Но продолжать тому было уже нечего. Как нечего делать нападающему, который вывел мяч к штрафной площадке противника, но внезапно остался без него, ибо капитан команды сам забил победный гол.
– Прошу дать санкцию на операцию и соответствующие указания Гранту Лернеру, – промямлил он и замолчал.

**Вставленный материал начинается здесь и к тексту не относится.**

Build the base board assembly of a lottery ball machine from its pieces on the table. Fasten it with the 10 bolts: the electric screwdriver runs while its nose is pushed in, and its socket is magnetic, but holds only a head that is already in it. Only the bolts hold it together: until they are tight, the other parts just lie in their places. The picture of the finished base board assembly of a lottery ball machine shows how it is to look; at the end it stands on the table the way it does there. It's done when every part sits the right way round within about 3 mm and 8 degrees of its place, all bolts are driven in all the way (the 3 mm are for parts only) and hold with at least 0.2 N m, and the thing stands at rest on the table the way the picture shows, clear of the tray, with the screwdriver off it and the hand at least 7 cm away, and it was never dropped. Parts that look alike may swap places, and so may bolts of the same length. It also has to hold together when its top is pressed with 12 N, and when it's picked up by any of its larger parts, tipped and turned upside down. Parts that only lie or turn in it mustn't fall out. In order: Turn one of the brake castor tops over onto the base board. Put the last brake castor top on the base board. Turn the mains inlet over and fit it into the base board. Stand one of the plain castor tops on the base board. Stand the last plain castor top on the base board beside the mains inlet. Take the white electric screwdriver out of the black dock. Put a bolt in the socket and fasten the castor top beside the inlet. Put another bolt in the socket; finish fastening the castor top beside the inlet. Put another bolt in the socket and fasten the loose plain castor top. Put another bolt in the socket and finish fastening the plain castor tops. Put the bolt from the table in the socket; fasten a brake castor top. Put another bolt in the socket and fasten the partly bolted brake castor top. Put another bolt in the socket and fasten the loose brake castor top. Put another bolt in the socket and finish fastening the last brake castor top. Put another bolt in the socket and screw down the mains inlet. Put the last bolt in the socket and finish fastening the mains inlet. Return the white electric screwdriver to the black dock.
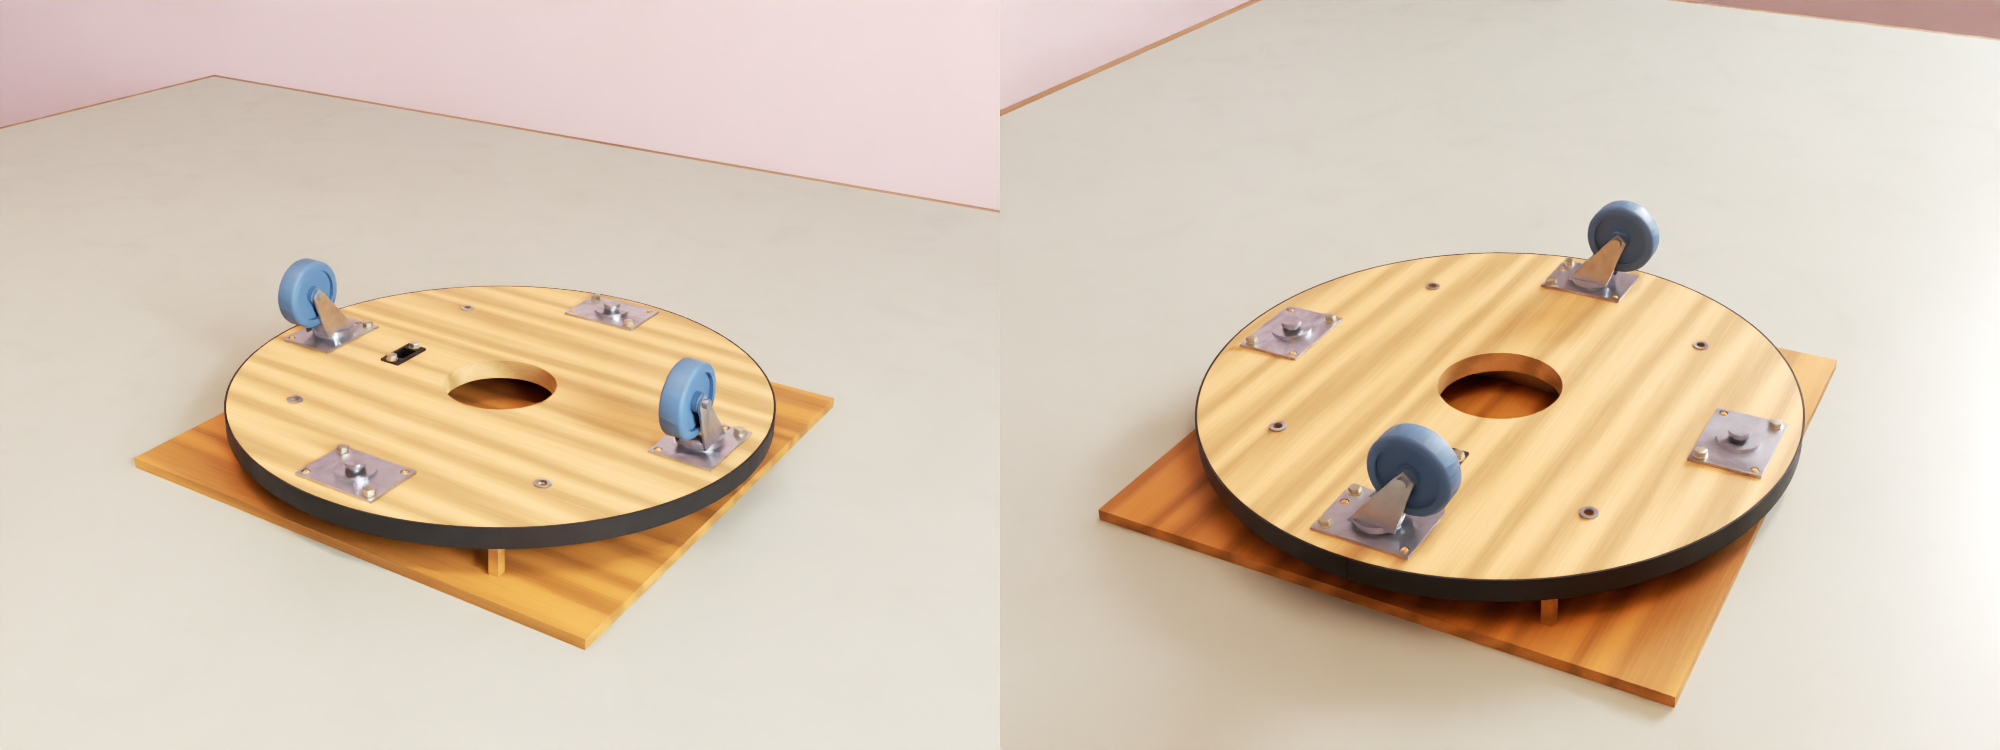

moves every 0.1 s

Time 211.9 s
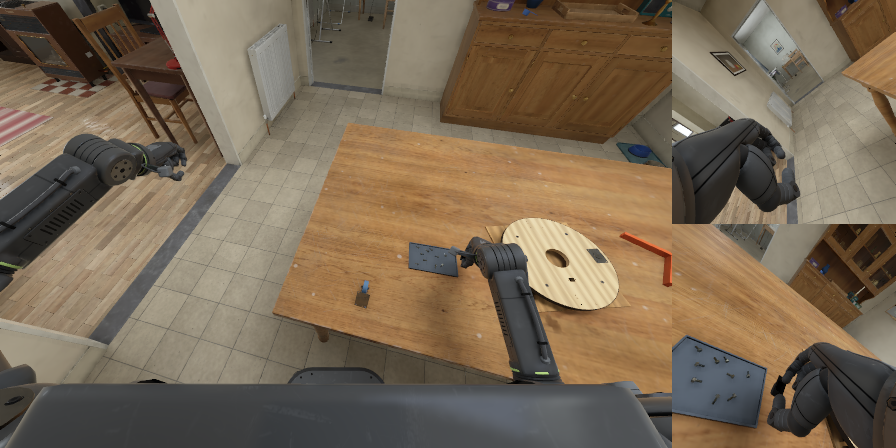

– Это будет сделано немедленно! – бодрым тоном произнес Паркинсон.
Анна не понимала, что происходит. Задание было выполнено, но команды на возвращение почему-то не поступало. Грант несколько раз выходил на контакт с местной резидентурой, но ничего не рассказывал, а Анна, естественно, не спрашивала. Они сходили в Малый театр и в «Большой» ресторан, гуляли по Арбату, пили коктейли в баре «Q2» на двенадцатом этаже «Ритц Карлтона», откуда открывался замечательный вид на всю Москву. Кремль был совсем рядом, и каждый взгляд на него приносил удовлетворение, потому что где-то там, в подземных лабиринтах, по-прежнему работал «патефон». Но тогда что они здесь делают? Опыт Анны подсказывал только одно: на них хотят повесить еще одно задание, необходимость в котором появилась неожиданно. Так и оказалось.
– Сегодня у нас мероприятие, – сказал однажды утром Грант. – Собирайся, прогуляемся…
– Это куда?
– Недалеко.
– В Москве не бывает недалеко.
– Ничего, ты девочка выносливая.
Она вздохнула.
– Увы, уже не девочка. Причем ни в каком смысле. А что за мероприятие?
– Смотрины.
Ясно. Им покажут какого-то типа, фигуранта очередной операции. Возможно, это объект для вербовки, возможно… Возможно было все что угодно. Но ей происходящее не очень нравилось. Точнее, совсем не нравилось.
Когда отправляешься на «холод», особенно в Москву, наперед знаешь, что придется рисковать. Такова российская специфика. Много работаешь, в свободное время полагается хорошо выпить и закусить. В первую очередь – выпить, чтобы снять стресс. А когда дело сделано, надо быстро уносить ноги. Очень быстро. Очень! Так летчик, выполнивший смертельный «штопор», переходит в спокойный горизонтальный полет, чтобы отойти от перегрузок, рассеять розовое марево перед глазами, вернуть на место бьющееся в горле сердце… А если ему приходит приказ снова уходить в «штопор»?! Выдержит ли организм? Выдержат ли нервы? Не сломается ли психика?
В этот раз Анна с трудом переживала неожиданную задержку. Может, накопилась общая усталость, может, вымотало задание. Вербовать действующего контрразведчика – все равно что дергать за хвост тигра-людоеда. Она была опустошена и как-то очень быстро утратила интерес ко всему – к работе, к местной кухне, напиткам. Даже к Гранту. Временами он раздражал ее – со своими линзами, которые клал на ночь в стакан с водой, с остающимися на расческе волосами и шампунями против облысения… Похоже, и она его тоже раздражала, во всяком случае, уже несколько дней, а что более удивительно – ночей, он до нее не дотрагивался.
На «холоде» такие кризисы в отношениях между партнерами не редкость, и когда иссякают запасы дружбы, любви или лояльности, в дело вступают законы старшинства. Грант – старший в группе. Его слово – закон. Он может попросить тебя прогуляться с ним по утренней Москве, поужинать в «Пушкине», провести опасную вербовку, обеспечить прикрытие ценой собственной жизни, лечь под нужного человека… Это приказы, хотя они и могут звучать как дружеская просьба.
– Смотрины так смотрины, – пожала плечами она. – Надеюсь, невеста стоит того!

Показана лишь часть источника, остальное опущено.